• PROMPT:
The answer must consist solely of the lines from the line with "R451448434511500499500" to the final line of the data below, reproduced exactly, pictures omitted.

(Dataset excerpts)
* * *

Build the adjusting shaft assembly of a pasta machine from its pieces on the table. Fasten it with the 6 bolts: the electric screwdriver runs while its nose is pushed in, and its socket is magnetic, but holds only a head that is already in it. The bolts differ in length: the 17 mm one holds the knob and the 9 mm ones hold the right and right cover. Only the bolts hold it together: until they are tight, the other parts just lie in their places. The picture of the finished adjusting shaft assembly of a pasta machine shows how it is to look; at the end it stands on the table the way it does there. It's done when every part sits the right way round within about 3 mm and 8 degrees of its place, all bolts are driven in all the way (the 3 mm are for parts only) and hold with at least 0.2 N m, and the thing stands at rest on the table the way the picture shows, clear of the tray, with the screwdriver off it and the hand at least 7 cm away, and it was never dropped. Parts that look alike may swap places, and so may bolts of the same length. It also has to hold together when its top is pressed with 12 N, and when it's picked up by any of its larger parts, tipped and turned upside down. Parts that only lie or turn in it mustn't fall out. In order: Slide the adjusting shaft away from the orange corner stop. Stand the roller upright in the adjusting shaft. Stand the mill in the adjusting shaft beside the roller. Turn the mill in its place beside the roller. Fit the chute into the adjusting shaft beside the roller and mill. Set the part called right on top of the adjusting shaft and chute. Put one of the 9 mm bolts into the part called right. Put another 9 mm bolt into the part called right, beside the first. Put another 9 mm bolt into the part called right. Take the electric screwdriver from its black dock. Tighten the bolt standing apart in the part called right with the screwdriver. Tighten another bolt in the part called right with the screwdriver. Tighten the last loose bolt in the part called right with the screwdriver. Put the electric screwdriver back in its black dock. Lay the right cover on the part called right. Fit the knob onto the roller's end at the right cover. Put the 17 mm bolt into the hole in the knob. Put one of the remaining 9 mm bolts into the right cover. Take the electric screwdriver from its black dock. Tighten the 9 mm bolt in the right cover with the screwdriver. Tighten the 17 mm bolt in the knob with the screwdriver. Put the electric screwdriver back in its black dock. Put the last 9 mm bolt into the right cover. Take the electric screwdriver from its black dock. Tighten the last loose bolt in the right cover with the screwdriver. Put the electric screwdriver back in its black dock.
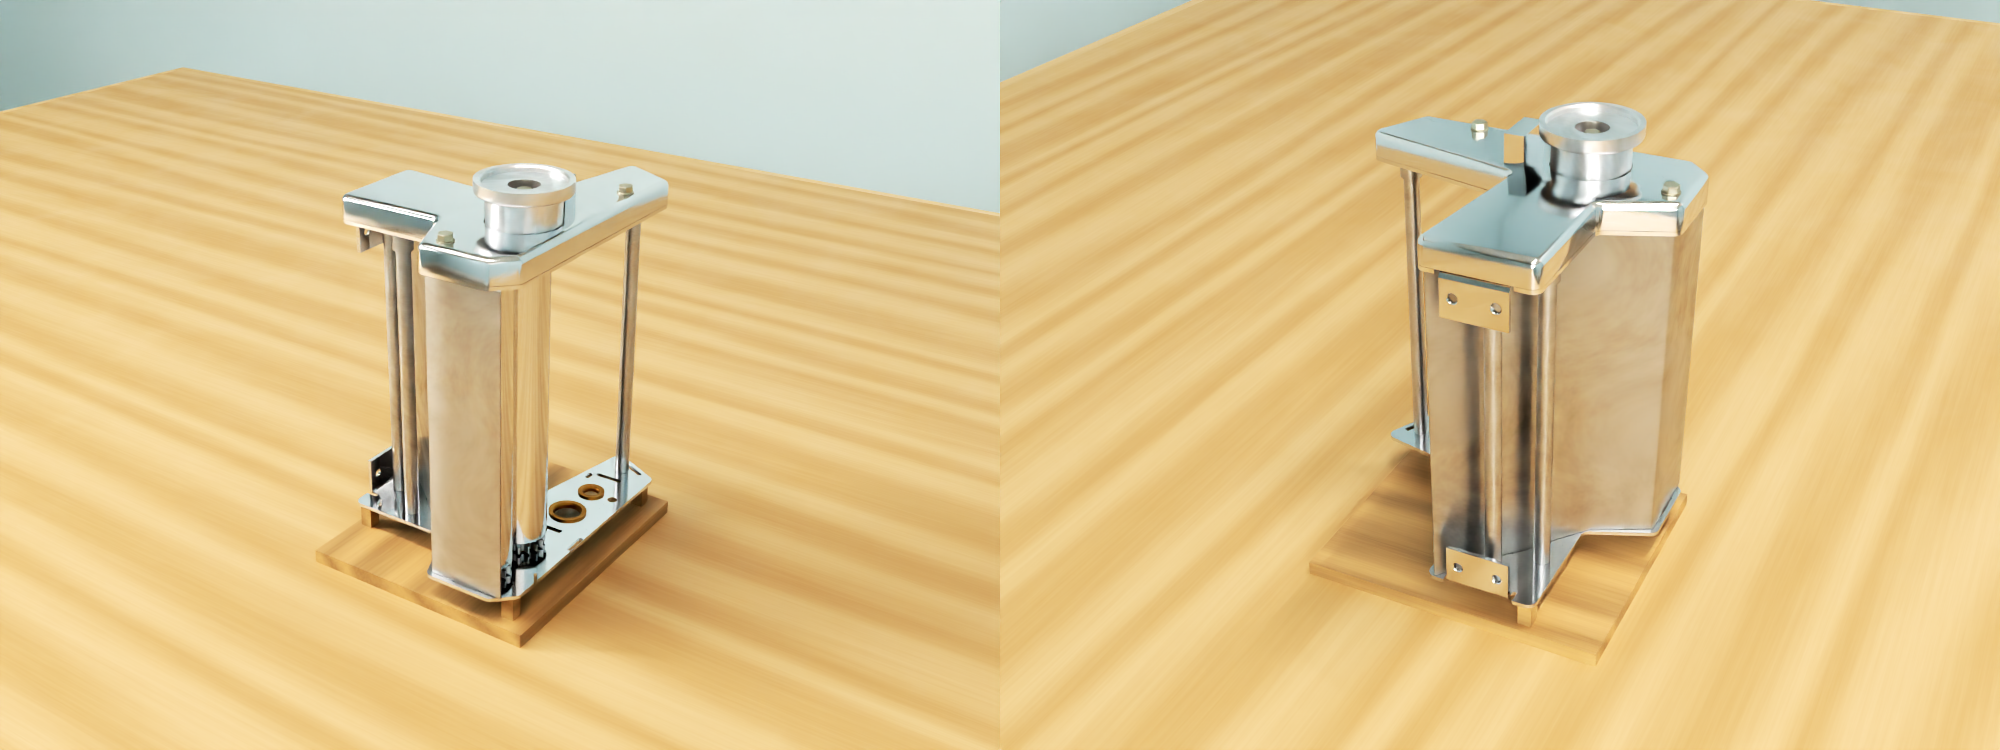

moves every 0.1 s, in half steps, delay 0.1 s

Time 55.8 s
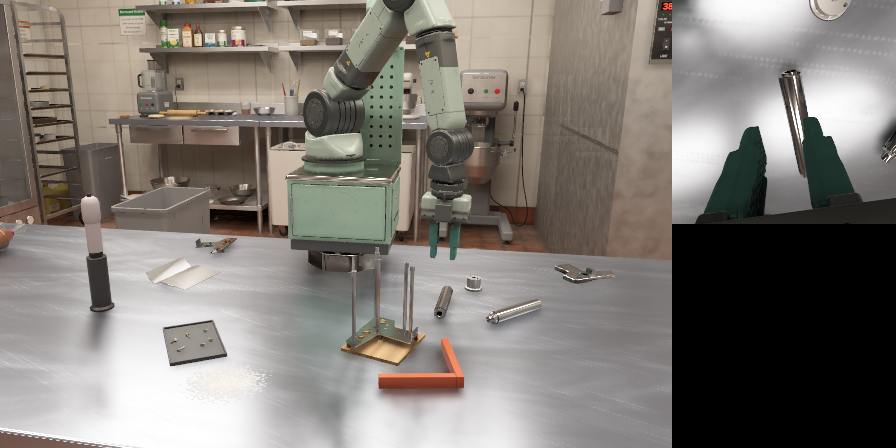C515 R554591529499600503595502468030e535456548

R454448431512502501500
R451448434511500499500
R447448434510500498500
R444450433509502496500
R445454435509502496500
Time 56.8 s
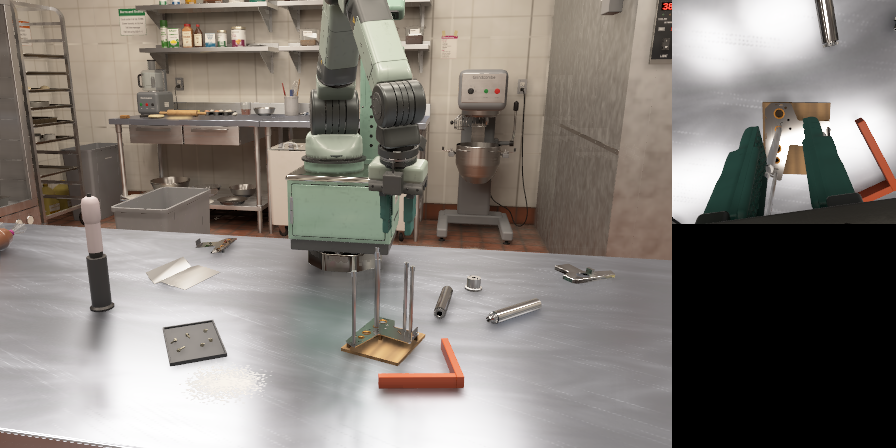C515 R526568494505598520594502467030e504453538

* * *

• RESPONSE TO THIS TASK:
R451448434511500499500
R447448434510500498500
R444450433509502496500
R445454435509502496500
Time 56.8 s
C515 R526568494505598520594502467030e504453538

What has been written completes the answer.